UPDATE: Glenwood Springs water restrictions in place until Wednesday, June 30 | PostIndependent.com

UPDATE: Glenwood Springs water restrictions in place until Wednesday, June 30


Glenwood Springs Public Works Director Matt Langhorst earlier this June points out the burn scar directly above the city’s intake structure at No Name Creek. Debris flow into No Name Creek is one factor in water restrictions being in place until 8 a.m. Monday, June 28. Shannon Marvel / Post Independent

Following heavy rains and back-to-back debris slides Saturday and Sunday through Glenwood Canyon, the city of Glenwood Springs has issued water restrictions until 8 a.m. Wednesday, June 30.

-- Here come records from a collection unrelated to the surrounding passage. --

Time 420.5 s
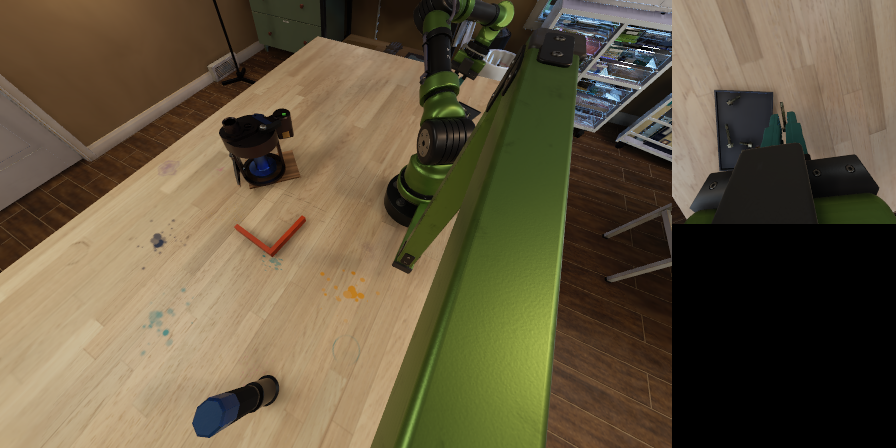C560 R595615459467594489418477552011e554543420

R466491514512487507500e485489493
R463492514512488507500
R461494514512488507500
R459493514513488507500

“Keep water consumption to a minimum in your household or business,” a city release states Sunday morning. “No exterior water use including lawn watering, washing cars, and filling pools. Take shorter showers and please refrain from bathtub filling, running dishwashers, and washing machines.”

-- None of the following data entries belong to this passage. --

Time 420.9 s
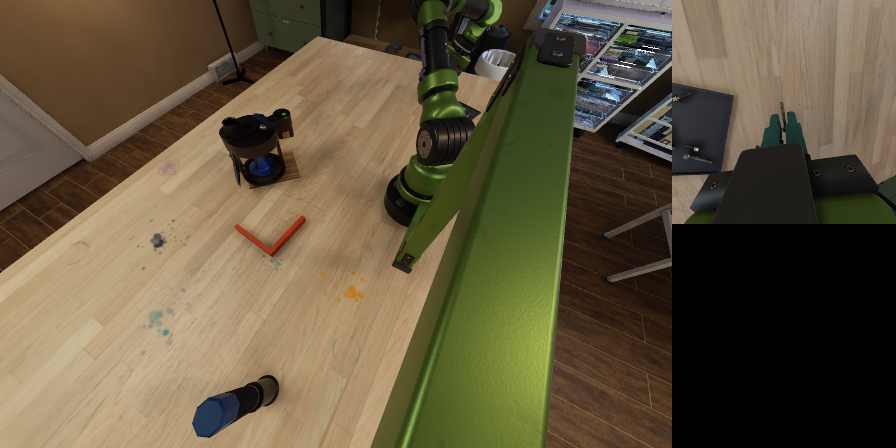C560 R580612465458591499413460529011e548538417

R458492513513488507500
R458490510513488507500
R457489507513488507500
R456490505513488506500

Restrictions were originally slated to lift at 8 a.m. Monday, June 28 but were extended following more heavy rain Sunday and another debris slide.

Sediment and debris in the Roaring Fork and Colorado rivers have reduced how much water the city system can treat, and restrictions will help provide the time necessary to get the plant back to normal operations, Public Works Director Matt Langhorst said in the release.

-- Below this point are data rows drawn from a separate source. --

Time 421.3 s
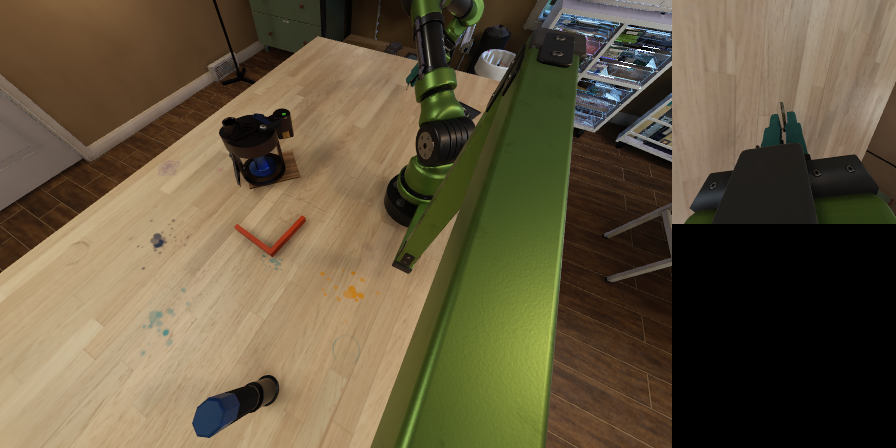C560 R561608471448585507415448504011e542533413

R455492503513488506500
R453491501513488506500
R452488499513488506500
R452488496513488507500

“What we need right now is for everyone to keep water usage to a minimum until we are able to get our water tanks refilled and excess debris out of our water intakes so the water treatment plant can return to typical production levels,” Langhorst said. “For the most part, a starting point would be to use water like it is wintertime. Many of the water uses that take up the most water are outdoor watering activities. From there, consider opportunities to minimize business and residential water use.”

City employees have been working around the clock with engineers who designed the recent treatment plant upgrades to get the system back to normal, the release states.

“Due to outside water use like lawn watering, summer water usage has been about 4.1 million gallons a day,” the release states. “Typical winter water use is approximately 1 million gallons.”

Debris flow in No Name Creek

Glenwood Springs’ water infrastructure along No Name Creek “did perform as designed during the debris flow, (but) a large debris flow slid into No Name Creek up from our intake and has partially diverted the creek from its natural path. Debris flow damage, potential issues and repair plans are being evaluated,” the release states.

“The water arriving at your tap is still safe to use, but we need everyone to be patient and mindful today (Sunday) while we get back to normal,” Langhorst said.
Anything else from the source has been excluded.